Précédent |
Envoyer à un ami |
Imprimer |
Suivant |
|---|
Oppression thoracique, sifflements respiratoires, toux, essoufflement... L'asthme est une maladie inflammatoire chronique des bronches évoluant par crises. Le 12e Congrès de pneumologie de langue française (CPLF) qui se tient cette semaine à Lille sera l'occasion pour les spécialistes de rappeler que chez les enfants et les jeunes adultes de moins de 30 ans, cette maladie est le plus souvent allergique.

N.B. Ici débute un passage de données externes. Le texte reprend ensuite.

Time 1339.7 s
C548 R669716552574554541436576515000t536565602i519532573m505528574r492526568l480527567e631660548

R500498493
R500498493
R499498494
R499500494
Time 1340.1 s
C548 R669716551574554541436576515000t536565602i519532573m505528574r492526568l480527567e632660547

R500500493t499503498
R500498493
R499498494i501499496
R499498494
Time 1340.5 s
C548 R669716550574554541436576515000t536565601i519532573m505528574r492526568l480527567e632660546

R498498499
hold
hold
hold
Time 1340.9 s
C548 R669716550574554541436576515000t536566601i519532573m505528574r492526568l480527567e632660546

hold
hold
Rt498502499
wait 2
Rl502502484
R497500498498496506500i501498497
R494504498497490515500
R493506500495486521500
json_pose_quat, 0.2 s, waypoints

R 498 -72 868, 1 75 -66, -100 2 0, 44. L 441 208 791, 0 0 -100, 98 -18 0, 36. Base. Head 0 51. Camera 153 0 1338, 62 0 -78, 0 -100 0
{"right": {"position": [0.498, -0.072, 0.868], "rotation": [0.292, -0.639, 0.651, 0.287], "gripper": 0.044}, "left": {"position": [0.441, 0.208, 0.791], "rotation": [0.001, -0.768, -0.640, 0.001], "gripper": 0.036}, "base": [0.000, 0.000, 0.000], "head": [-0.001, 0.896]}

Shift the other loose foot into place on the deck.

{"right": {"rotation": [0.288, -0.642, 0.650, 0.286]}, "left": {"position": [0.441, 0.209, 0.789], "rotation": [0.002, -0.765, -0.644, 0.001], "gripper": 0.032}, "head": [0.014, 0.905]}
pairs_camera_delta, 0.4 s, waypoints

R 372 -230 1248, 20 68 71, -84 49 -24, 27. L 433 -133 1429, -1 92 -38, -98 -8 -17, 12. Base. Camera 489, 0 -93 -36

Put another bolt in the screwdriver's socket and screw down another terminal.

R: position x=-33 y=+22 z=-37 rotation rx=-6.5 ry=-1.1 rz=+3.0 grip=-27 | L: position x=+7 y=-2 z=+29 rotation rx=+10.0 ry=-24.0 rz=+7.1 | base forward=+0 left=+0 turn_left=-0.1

L'asthme allergique ou extrinsèque est lié à une sensibilisation à des allergènes inhalés, notamment au domicile -acariens, poils de chien et chat, moisissures- ou aux pollens.
L'asthme intrinsèque, en revanche, est en général plus sévère que l'asthme allergique. Il touche plus volontiers les personnes plus âgées et n'a pas de lien apparent avec une allergie identifiée, certains spécialistes estimant que l'allergie existerait, mais qu'elle n'aurait pas été identifiée.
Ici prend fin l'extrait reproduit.